Note: this is mostly interesting for snapd & ubuntu core devs.
I’ve been investigating the known cases where if first boot fails while seeding and the device is (manually) rebooted, it fails to boot and the device remains unbootable and unusable. This is easy to reproduce by creating an ubuntu core image with a broken gadget snap (e.g. having a malformed gadget.yaml
), although it would probably happen on any other broken snap (I think) that is part of seeds. While there is not much to do if the seeds are broken, we should definately be resilient and not leave the device in unbootable state, so that the developer of the system can investigate the issue.
The problem is caused by “undo” handling code in snapd: when seeding change fails due to a broken snap, snapd starts undoing all the installs of seeded snaps. This includes kernel and core snaps, which are provided by seeds but also symlinked from ‘/var/lib/snapd/seed/snaps’ to ‘/var/lib/snapd/snaps’ on the (initial) image. The undo code removes .snap files from ‘/var/lib/snapd/snaps’, so it removes the symlink that is required for initrd to boot the system. I think the relevant code is in undoMountSnap
handler - backend.UndoSetupSnap
.
Snapd fix
I can think of two ways of fixing this in snapd at the moment, but neither of them is super elegant due to the fact that having kernel/core symlinks in snaps/
is not ideal in the first place[1], and there are possibly open questions; possible fixes are:
- Special-case undo handlers for seeding, e.g. do not remove kernel/core .snap files (symlinks) if
seeded
flag is not set, keeping the system intact and bootable. - Install seeded snaps in separate lanes (like we do e.g. when installing multiple snaps at once with normal snap install ops) and as a consequence do not un-do those that were succesful (in particular leave kernel/core snaps intact if seeded successfuly) in case seeding as a whole fails.
The latter however raises a question of what is the state of the system in such case, it certainly is not “seeded” (and the ‘seeded’ flag should not be set), it is only partially seeded, so the system may appear usable, although it most probably is not (some seeded snaps not installed).
It’s worth noting that in both cases seeding will be retried every few minutes (although it’s bound to fail the same way, because if there is a broken snap, it remains broken).
Initrd fix
To mitigate the problem and make sure system is bootable we can also fix initramfs scripts (@ondra suggested we do it regardless of a potential snapd fix) and make it more robust by trying to mount core/kernel snaps from ‘/var/lib/snapd/snaps’, and fall back to ‘/var/lib/snapd/seed/snaps’. I proposed a fix here: https://github.com/snapcore/core-build/pull/51, however was unable to verify it, and this brings me to the last part.

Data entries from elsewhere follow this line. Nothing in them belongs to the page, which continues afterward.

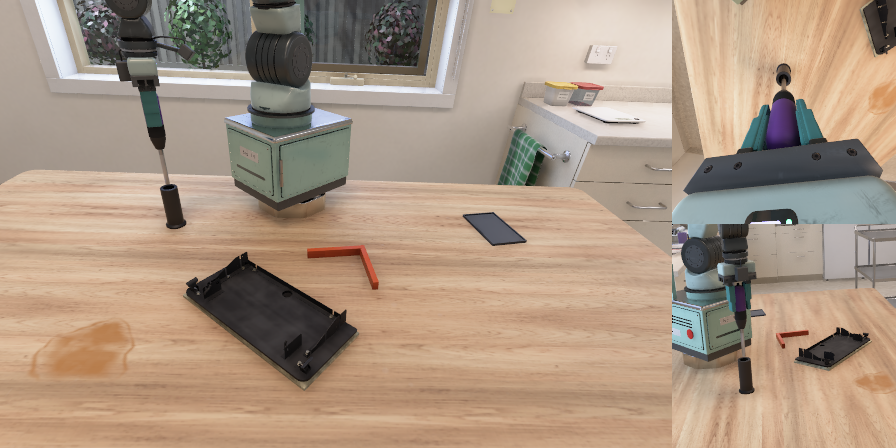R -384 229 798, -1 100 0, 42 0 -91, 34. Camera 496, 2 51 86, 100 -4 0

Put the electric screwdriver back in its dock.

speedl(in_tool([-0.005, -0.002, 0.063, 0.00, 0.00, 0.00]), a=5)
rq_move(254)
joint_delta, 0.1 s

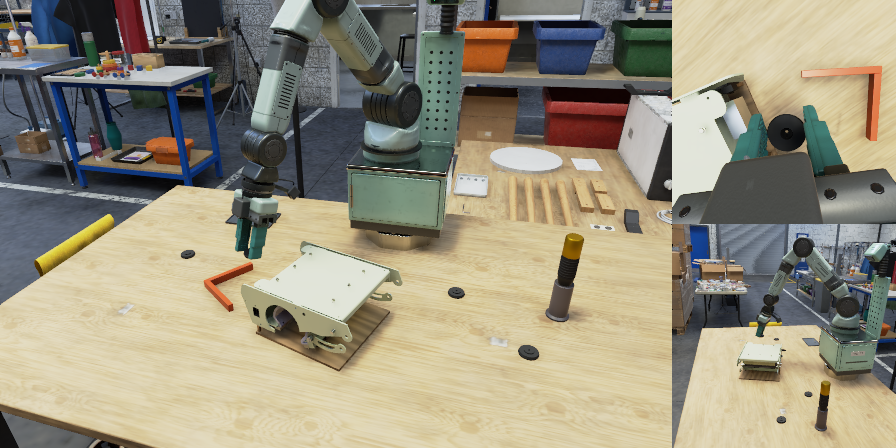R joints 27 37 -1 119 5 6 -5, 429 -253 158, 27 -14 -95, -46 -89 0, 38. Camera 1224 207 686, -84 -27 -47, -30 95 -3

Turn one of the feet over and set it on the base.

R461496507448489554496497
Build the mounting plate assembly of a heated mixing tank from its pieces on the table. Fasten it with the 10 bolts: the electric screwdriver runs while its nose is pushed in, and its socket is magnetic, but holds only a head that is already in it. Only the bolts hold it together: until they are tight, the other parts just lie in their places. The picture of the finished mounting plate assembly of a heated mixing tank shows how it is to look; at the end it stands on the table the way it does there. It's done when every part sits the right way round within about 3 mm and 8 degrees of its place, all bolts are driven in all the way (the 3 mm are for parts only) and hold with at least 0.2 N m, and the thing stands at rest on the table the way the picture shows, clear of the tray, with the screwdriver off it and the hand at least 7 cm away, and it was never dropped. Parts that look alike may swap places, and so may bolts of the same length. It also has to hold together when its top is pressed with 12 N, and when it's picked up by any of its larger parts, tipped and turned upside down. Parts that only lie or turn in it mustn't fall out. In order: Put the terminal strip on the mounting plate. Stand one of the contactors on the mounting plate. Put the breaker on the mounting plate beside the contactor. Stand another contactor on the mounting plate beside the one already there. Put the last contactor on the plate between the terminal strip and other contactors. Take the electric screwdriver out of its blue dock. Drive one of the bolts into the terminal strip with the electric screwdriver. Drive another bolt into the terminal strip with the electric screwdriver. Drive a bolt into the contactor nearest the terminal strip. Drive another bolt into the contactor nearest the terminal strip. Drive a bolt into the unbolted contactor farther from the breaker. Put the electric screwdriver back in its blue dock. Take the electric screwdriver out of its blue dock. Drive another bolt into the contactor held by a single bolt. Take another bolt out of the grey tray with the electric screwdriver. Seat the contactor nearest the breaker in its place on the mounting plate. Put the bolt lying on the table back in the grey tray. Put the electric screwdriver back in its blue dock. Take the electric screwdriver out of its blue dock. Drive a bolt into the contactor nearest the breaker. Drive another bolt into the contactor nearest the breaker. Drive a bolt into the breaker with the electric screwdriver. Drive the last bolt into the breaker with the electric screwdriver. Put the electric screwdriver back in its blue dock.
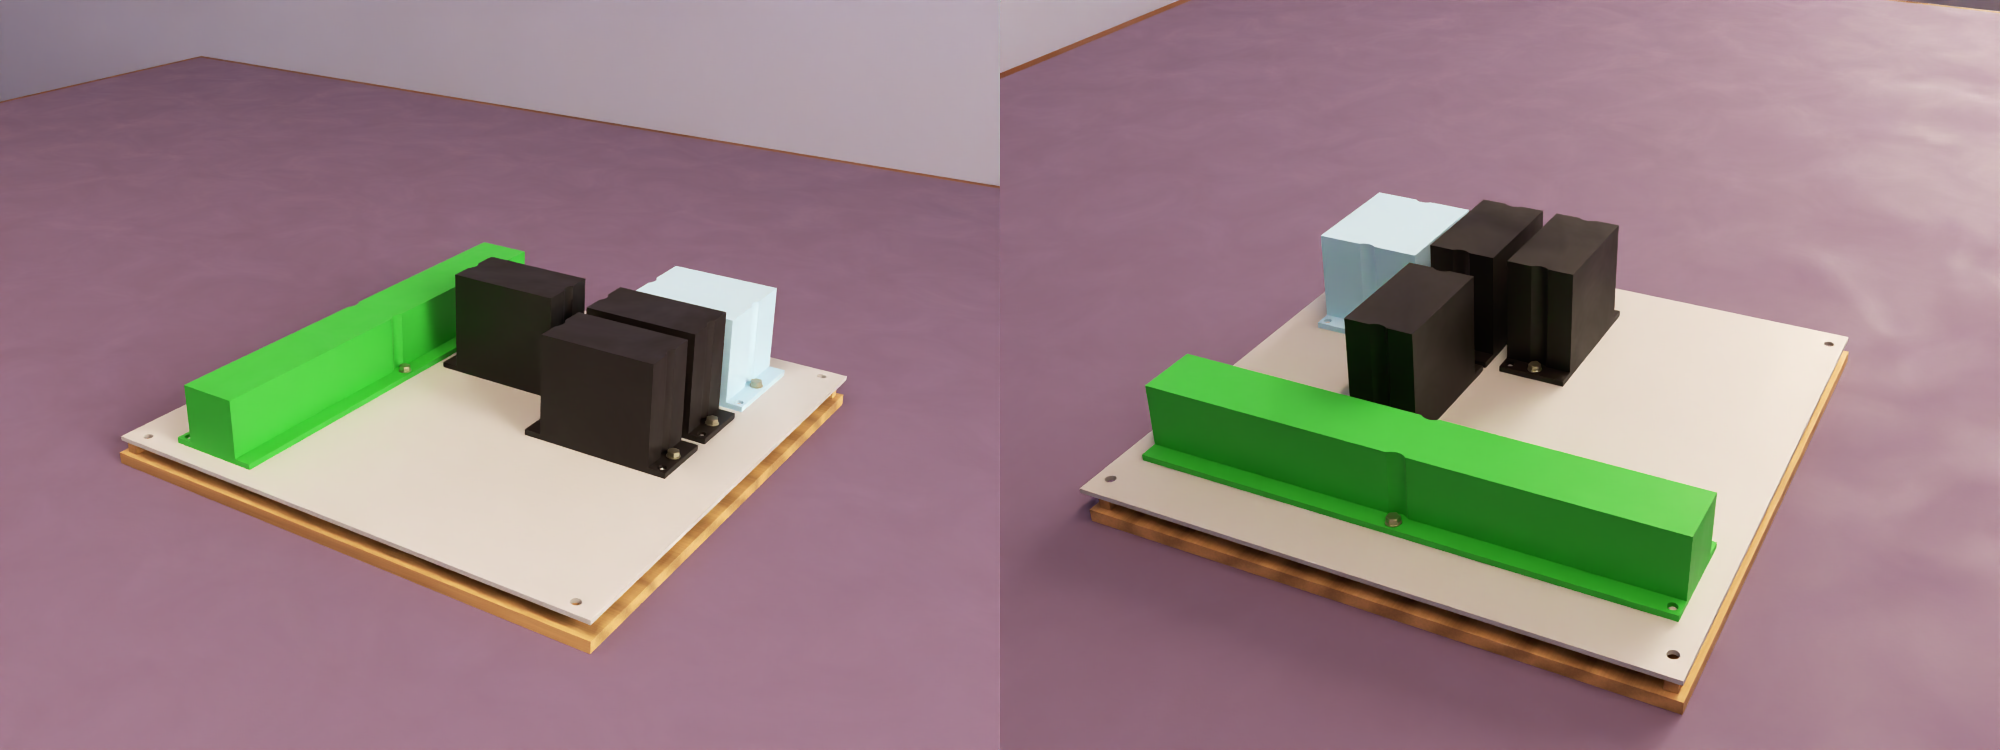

"How do I test my patched initrd?" confusion
When I patch ubuntu-core-rootfs
script of initrams, unsquash pc-kernel snap, re-pack its initrd, apply my fix, pack initrd back and put in back in kernel snap and squash it, and then create an image with:
ubuntu-image --image-size 3G -c beta -O my-image pc-amd64-16.model --snap pc-kernel_258.snap
I can see my updated initrd script is executed on first boot (I’ve added some debug output via /dev/kmsg
to verify), however it only works because my initrd is included in kernel snap that’s symlinked to /var/lib/snapd/snaps’ (the happy scenario); if I wanted to test the failing scenario, the kernel snap symlink would need to be removed, so my fix is not effective; there must be some other place in the boot process that knows where to look for initrd that possibly needs patching too? Does /boot/initrd-core.img
need patching maybe (if so - how?). Can anyone explain the boot process of ubuntu core?
Please share your thoughts re snapd & initrd fixes, and initrd testing,
Thanks
[1] the symlinks exist to make initrd happy I’ve been told.